Empirical Evaluation and Ablation
MLA-Gen is extensively evaluated on the HumanML3D benchmark. Strong numerical gains are reported in FID (0.107→0.056 small-scale, 0.083→0.040 big-scale), R-Precision, Matching, and CLIP score, indicating improved distributional quality, semantic alignment, and motion diversity. Ablation studies confirm the necessity of both memory slots and local alignment modules, with sink-aware strategies yielding marked performance gains. Visualization comparisons against ACMDM reveal higher fidelity in temporal consistency and joint-level semantic matching.
Figure 7: Visualization comparison between ACMDM-S and MLA-Gen-S, highlighting joint-level and temporal semantic fidelity.
Limitations and Prospects
Despite robust alignment improvements, MLA-Gen exhibits limitations with lengthy or syntactically ambiguous textual descriptions, where attention-based mechanisms struggle to capture complex hierarchical semantics.

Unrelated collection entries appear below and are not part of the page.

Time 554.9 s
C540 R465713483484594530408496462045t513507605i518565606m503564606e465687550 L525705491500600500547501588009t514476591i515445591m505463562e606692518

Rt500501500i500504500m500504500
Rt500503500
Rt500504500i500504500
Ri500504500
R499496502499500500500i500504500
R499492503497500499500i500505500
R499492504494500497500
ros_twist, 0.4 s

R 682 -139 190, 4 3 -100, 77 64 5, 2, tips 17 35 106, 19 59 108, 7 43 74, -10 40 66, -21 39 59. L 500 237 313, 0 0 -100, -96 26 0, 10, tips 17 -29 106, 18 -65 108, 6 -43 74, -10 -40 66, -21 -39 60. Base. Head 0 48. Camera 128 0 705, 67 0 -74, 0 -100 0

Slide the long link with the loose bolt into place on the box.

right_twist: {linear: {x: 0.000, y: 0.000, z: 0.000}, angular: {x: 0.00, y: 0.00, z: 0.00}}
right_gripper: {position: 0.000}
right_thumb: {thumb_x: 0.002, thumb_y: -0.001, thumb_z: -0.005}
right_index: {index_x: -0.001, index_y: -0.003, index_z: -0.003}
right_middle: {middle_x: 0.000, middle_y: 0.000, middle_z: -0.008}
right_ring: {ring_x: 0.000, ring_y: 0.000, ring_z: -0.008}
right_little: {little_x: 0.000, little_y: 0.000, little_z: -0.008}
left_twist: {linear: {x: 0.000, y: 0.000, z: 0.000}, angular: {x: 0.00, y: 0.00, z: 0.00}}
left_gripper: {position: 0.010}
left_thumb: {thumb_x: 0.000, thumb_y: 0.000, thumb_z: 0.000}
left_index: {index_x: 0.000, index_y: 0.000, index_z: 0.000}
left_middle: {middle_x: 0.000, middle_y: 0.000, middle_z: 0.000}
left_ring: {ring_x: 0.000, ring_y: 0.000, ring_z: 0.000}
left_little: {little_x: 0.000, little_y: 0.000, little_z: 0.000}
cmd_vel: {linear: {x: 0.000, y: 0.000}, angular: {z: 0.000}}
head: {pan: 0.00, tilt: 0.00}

Figure 8: A failure case of MLA-Gen under a very long textual description.
SinkRatio, while effective for quantifying attention concentration, does not directly capture higher-order or structured semantic dependencies. Future research may involve extending alignment diagnostics, integrating structured priors, and scaling alignment-aware strategies to broader multimodal domains (e.g., video generation, agent control).
Conclusion
MLA-Gen advances text-driven motion generation via explicit motion-language alignment, mitigation of attention sink bias, and adaptive generation strategies. These findings underscore the criticality of detailed cross-modal alignment in multimodal generation architectures and highlight opportunities for future methodological innovation in semantically grounded synthesis.